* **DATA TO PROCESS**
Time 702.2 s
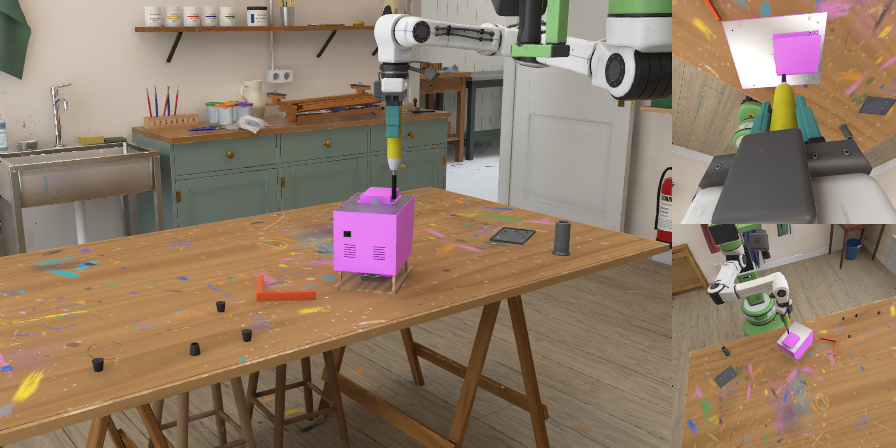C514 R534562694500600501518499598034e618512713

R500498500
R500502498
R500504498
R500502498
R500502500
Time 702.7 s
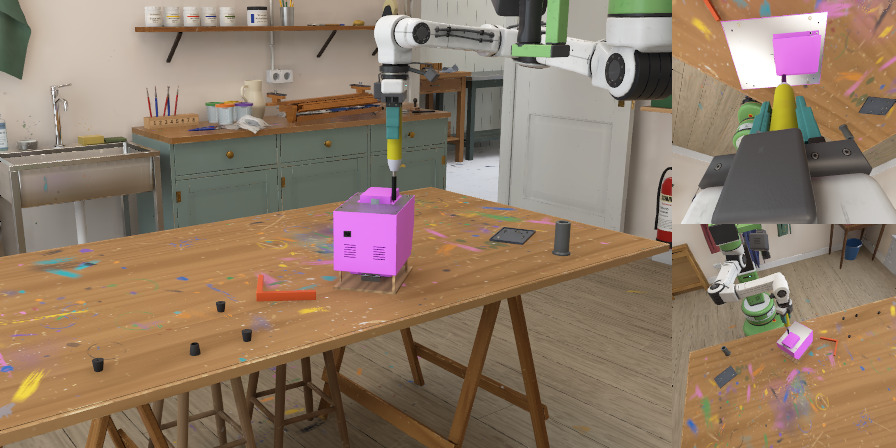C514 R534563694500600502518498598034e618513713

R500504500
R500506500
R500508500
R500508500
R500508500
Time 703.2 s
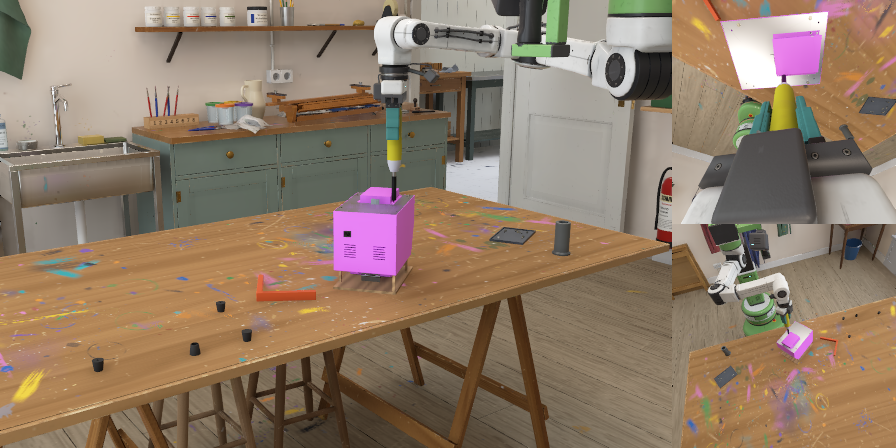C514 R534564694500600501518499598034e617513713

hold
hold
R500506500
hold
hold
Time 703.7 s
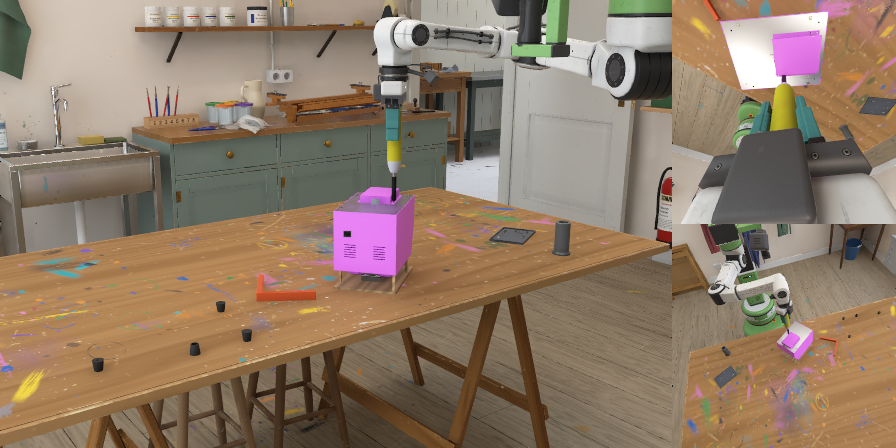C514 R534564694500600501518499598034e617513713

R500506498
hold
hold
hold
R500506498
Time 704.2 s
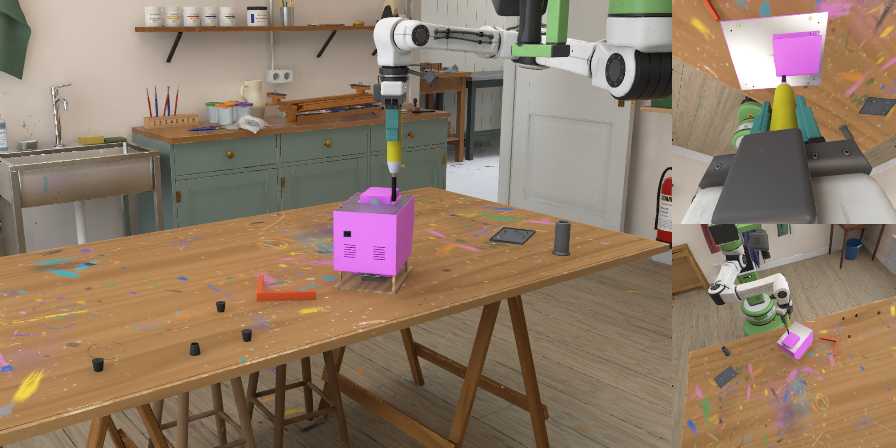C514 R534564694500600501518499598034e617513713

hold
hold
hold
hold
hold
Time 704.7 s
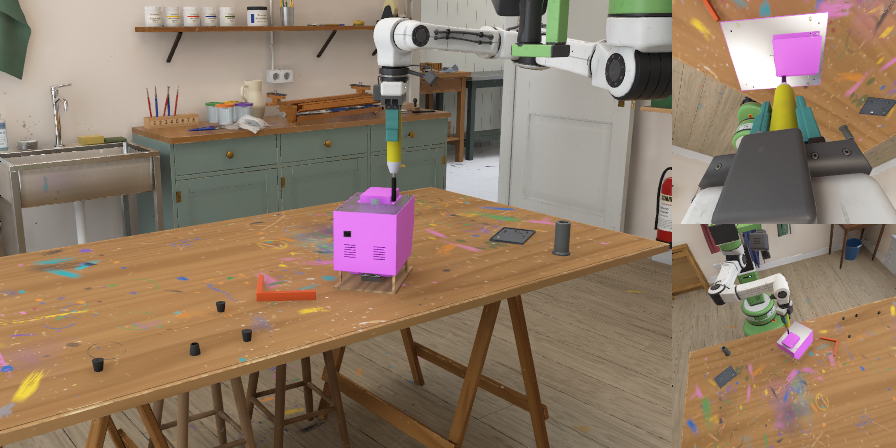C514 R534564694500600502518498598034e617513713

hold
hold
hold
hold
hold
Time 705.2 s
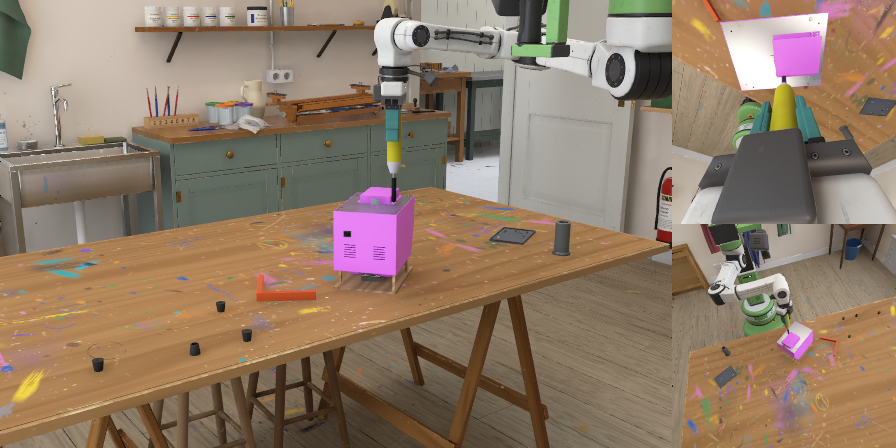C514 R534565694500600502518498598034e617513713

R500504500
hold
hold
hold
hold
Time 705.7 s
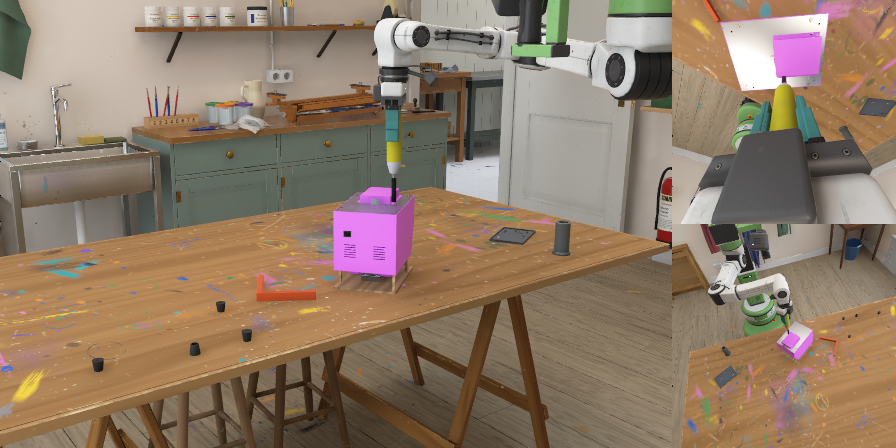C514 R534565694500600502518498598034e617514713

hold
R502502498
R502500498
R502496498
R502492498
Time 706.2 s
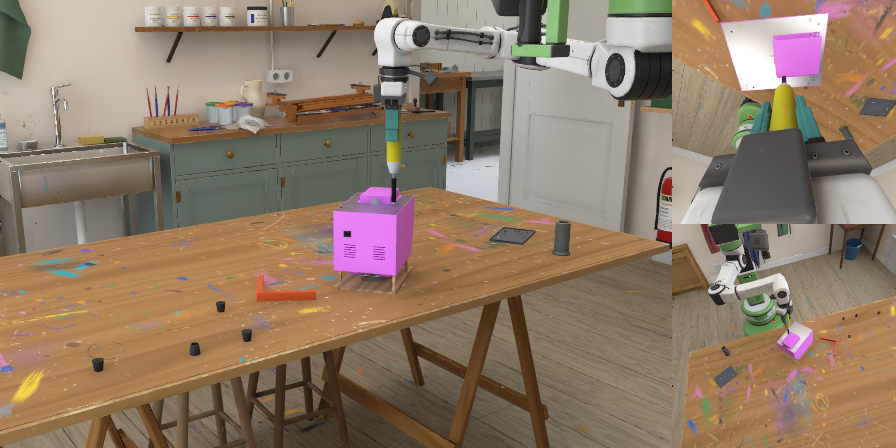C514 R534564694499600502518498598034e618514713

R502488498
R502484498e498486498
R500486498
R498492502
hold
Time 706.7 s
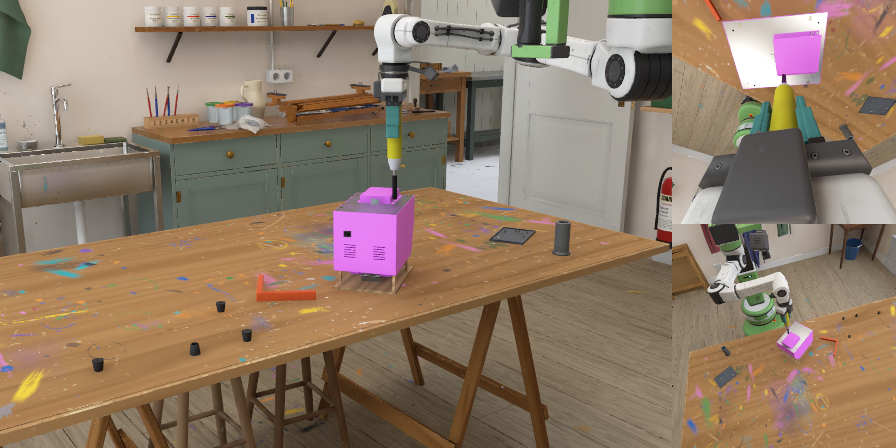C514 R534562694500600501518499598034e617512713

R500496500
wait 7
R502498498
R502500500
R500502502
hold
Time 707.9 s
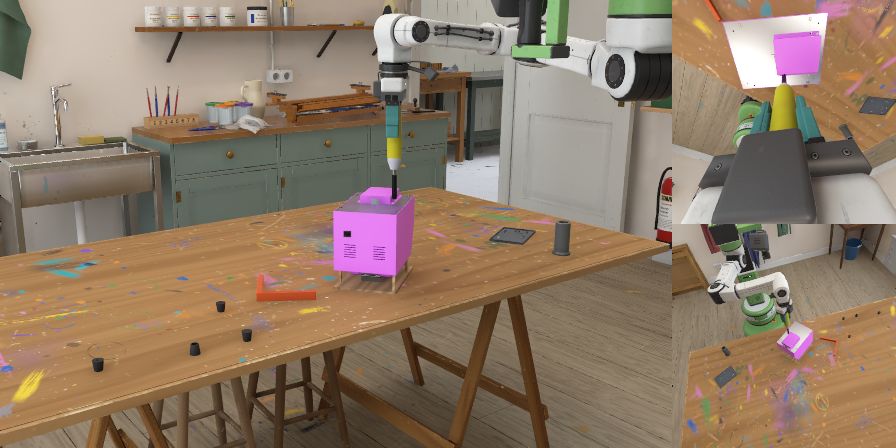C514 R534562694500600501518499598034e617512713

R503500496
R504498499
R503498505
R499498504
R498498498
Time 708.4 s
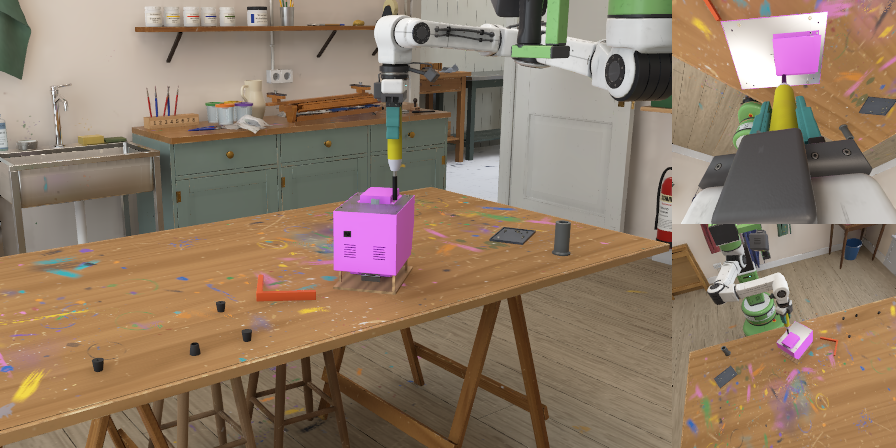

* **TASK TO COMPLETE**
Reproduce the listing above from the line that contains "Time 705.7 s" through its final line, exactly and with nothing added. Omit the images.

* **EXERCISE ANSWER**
Time 705.7 s
C514 R534565694500600502518498598034e617514713

hold
R502502498
R502500498
R502496498
R502492498
Time 706.2 s
C514 R534564694499600502518498598034e618514713

R502488498
R502484498e498486498
R500486498
R498492502
hold
Time 706.7 s
C514 R534562694500600501518499598034e617512713

R500496500
wait 7
R502498498
R502500500
R500502502
hold
Time 707.9 s
C514 R534562694500600501518499598034e617512713

R503500496
R504498499
R503498505
R499498504
R498498498
Time 708.4 s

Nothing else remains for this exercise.